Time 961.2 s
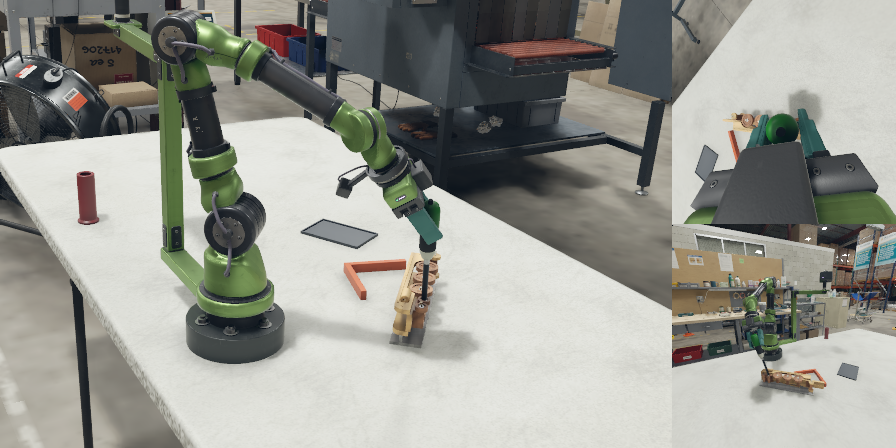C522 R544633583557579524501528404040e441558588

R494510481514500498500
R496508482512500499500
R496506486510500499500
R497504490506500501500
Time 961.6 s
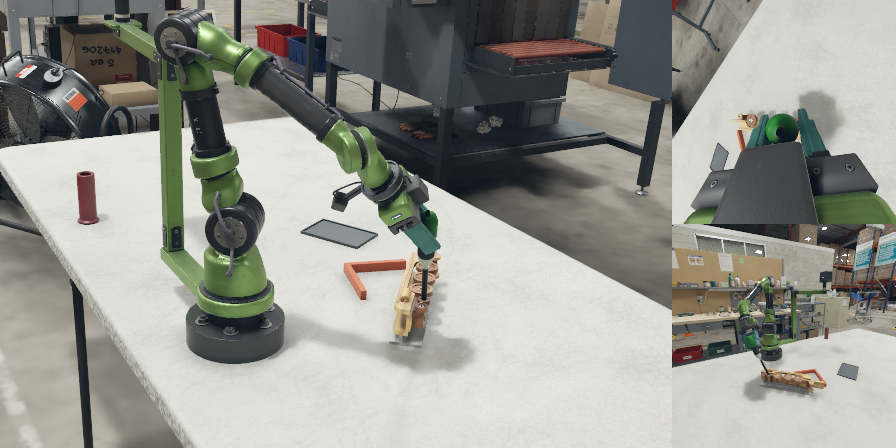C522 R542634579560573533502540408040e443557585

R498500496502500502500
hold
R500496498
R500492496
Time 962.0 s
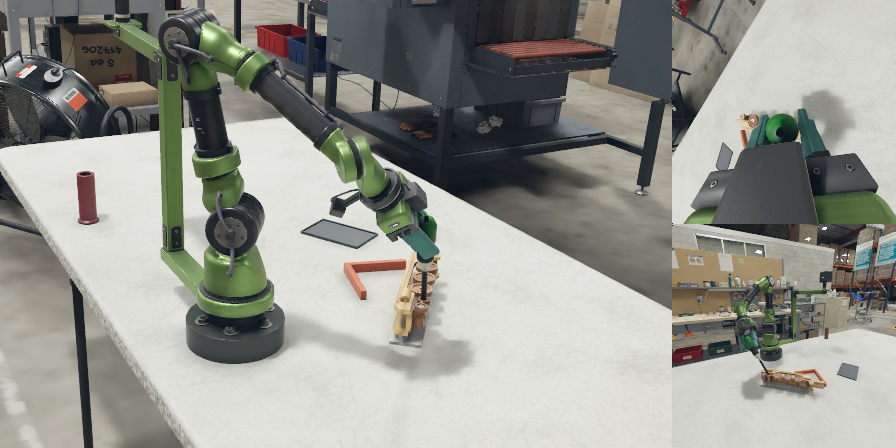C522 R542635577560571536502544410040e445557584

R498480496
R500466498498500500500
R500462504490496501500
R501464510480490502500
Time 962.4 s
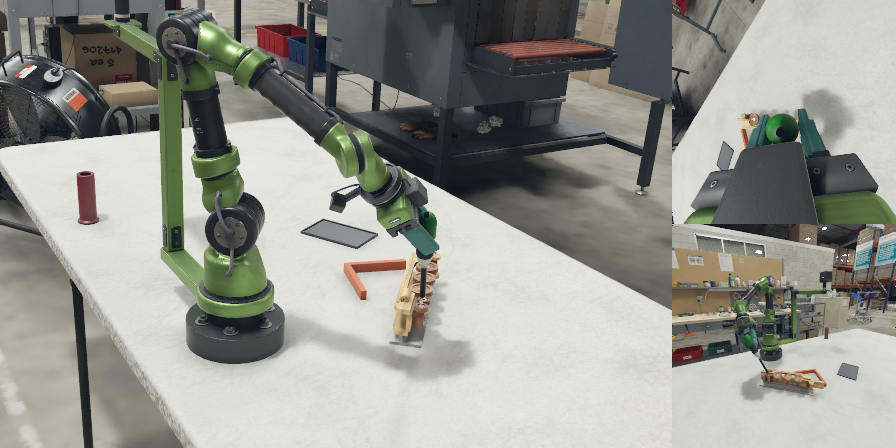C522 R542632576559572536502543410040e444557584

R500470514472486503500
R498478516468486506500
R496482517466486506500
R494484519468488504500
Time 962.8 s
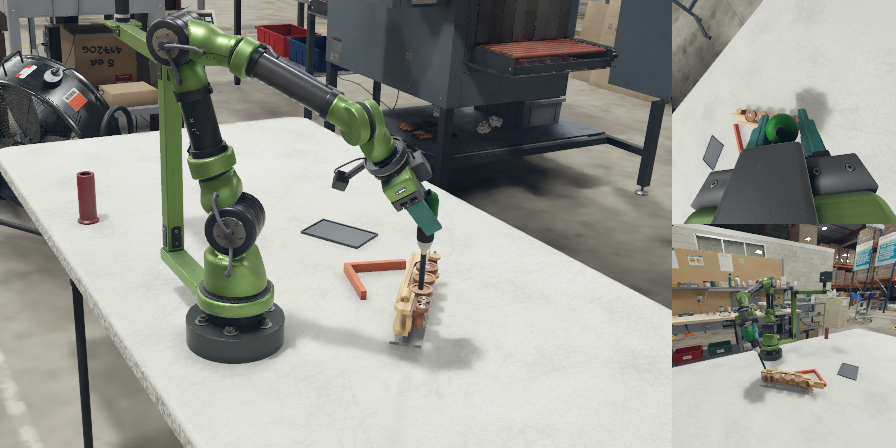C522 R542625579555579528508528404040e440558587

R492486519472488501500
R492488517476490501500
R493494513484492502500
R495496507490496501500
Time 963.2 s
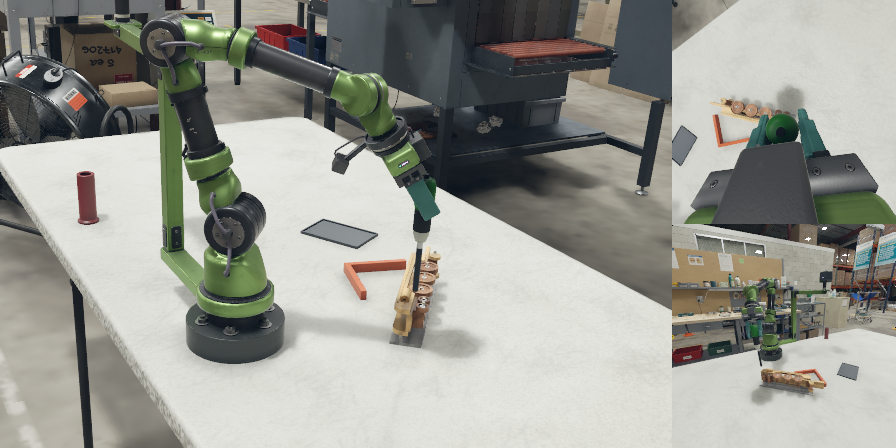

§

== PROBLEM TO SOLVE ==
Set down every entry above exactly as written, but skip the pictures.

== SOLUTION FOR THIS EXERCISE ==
Time 961.2 s
C522 R544633583557579524501528404040e441558588

R494510481514500498500
R496508482512500499500
R496506486510500499500
R497504490506500501500
Time 961.6 s
C522 R542634579560573533502540408040e443557585

R498500496502500502500
hold
R500496498
R500492496
Time 962.0 s
C522 R542635577560571536502544410040e445557584

R498480496
R500466498498500500500
R500462504490496501500
R501464510480490502500
Time 962.4 s
C522 R542632576559572536502543410040e444557584

R500470514472486503500
R498478516468486506500
R496482517466486506500
R494484519468488504500
Time 962.8 s
C522 R542625579555579528508528404040e440558587

R492486519472488501500
R492488517476490501500
R493494513484492502500
R495496507490496501500
Time 963.2 s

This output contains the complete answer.